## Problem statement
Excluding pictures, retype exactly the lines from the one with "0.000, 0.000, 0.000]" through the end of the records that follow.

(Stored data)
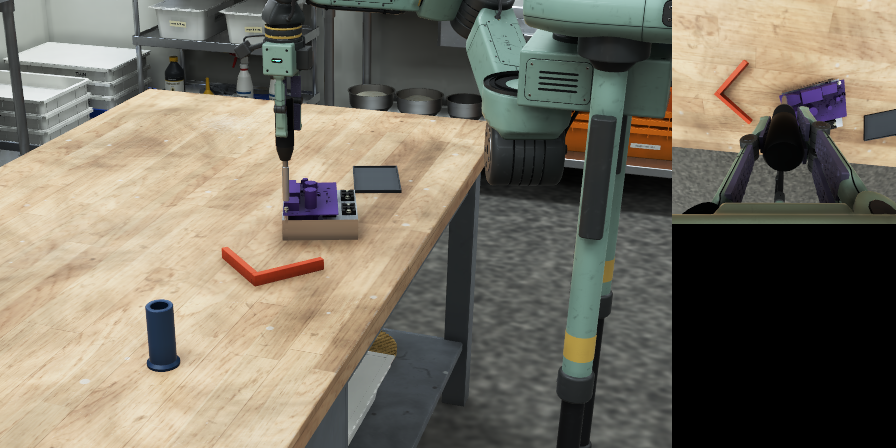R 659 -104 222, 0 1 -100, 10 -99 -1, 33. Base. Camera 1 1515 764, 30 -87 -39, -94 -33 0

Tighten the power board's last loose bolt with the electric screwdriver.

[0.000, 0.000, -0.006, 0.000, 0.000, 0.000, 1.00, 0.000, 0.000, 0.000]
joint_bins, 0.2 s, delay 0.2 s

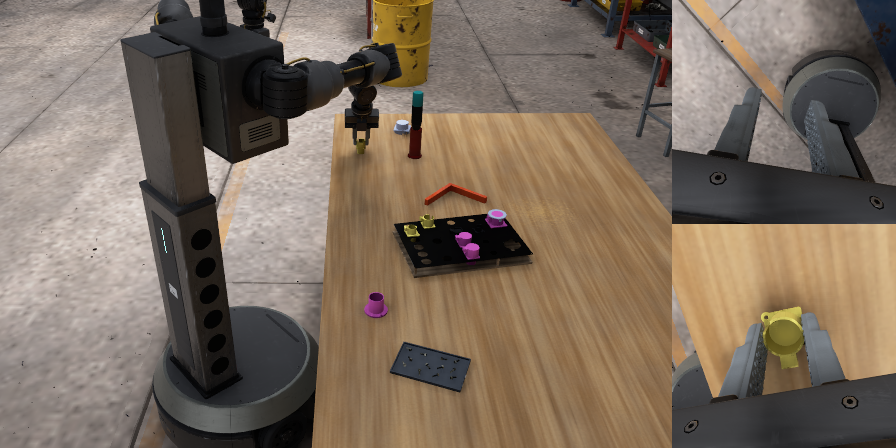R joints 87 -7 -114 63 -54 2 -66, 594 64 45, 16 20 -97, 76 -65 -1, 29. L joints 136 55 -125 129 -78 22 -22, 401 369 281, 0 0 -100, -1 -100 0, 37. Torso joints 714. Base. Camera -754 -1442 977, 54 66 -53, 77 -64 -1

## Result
[0.000, 0.000, -0.006, 0.000, 0.000, 0.000, 1.00, 0.000, 0.000, 0.000]
joint_bins, 0.2 s, delay 0.2 s

R joints 87 -7 -114 63 -54 2 -66, 594 64 45, 16 20 -97, 76 -65 -1, 29. L joints 136 55 -125 129 -78 22 -22, 401 369 281, 0 0 -100, -1 -100 0, 37. Torso joints 714. Base. Camera -754 -1442 977, 54 66 -53, 77 -64 -1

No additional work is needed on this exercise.